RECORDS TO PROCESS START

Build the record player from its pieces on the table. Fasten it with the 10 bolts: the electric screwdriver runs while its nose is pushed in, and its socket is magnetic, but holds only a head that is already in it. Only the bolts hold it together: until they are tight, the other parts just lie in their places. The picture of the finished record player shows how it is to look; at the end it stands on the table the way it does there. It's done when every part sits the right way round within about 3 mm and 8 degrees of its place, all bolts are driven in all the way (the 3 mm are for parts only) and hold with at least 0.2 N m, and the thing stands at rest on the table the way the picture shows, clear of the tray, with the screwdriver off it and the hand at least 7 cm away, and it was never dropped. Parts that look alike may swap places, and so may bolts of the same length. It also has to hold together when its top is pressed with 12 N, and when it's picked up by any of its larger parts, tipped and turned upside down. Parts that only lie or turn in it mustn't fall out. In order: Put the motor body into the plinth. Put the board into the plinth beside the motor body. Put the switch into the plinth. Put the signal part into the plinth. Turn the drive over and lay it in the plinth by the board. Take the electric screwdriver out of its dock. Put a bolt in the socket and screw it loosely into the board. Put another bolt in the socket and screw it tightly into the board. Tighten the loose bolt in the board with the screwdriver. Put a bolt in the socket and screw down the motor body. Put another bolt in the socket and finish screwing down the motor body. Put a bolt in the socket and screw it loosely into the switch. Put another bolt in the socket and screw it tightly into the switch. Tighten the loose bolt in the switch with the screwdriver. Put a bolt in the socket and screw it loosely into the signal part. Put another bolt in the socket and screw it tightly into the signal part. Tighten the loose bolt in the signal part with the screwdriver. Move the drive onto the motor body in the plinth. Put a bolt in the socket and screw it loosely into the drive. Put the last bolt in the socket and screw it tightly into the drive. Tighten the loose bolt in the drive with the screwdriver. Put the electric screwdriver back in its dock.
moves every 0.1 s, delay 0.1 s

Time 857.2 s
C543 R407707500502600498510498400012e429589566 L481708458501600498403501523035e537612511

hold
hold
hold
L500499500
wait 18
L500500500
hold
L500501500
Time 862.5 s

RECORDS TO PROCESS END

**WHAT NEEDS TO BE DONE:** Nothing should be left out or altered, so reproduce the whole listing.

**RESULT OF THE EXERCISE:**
Build the record player from its pieces on the table. Fasten it with the 10 bolts: the electric screwdriver runs while its nose is pushed in, and its socket is magnetic, but holds only a head that is already in it. Only the bolts hold it together: until they are tight, the other parts just lie in their places. The picture of the finished record player shows how it is to look; at the end it stands on the table the way it does there. It's done when every part sits the right way round within about 3 mm and 8 degrees of its place, all bolts are driven in all the way (the 3 mm are for parts only) and hold with at least 0.2 N m, and the thing stands at rest on the table the way the picture shows, clear of the tray, with the screwdriver off it and the hand at least 7 cm away, and it was never dropped. Parts that look alike may swap places, and so may bolts of the same length. It also has to hold together when its top is pressed with 12 N, and when it's picked up by any of its larger parts, tipped and turned upside down. Parts that only lie or turn in it mustn't fall out. In order: Put the motor body into the plinth. Put the board into the plinth beside the motor body. Put the switch into the plinth. Put the signal part into the plinth. Turn the drive over and lay it in the plinth by the board. Take the electric screwdriver out of its dock. Put a bolt in the socket and screw it loosely into the board. Put another bolt in the socket and screw it tightly into the board. Tighten the loose bolt in the board with the screwdriver. Put a bolt in the socket and screw down the motor body. Put another bolt in the socket and finish screwing down the motor body. Put a bolt in the socket and screw it loosely into the switch. Put another bolt in the socket and screw it tightly into the switch. Tighten the loose bolt in the switch with the screwdriver. Put a bolt in the socket and screw it loosely into the signal part. Put another bolt in the socket and screw it tightly into the signal part. Tighten the loose bolt in the signal part with the screwdriver. Move the drive onto the motor body in the plinth. Put a bolt in the socket and screw it loosely into the drive. Put the last bolt in the socket and screw it tightly into the drive. Tighten the loose bolt in the drive with the screwdriver. Put the electric screwdriver back in its dock.
moves every 0.1 s, delay 0.1 s

Time 857.2 s
C543 R407707500502600498510498400012e429589566 L481708458501600498403501523035e537612511

hold
hold
hold
L500499500
wait 18
L500500500
hold
L500501500
Time 862.5 s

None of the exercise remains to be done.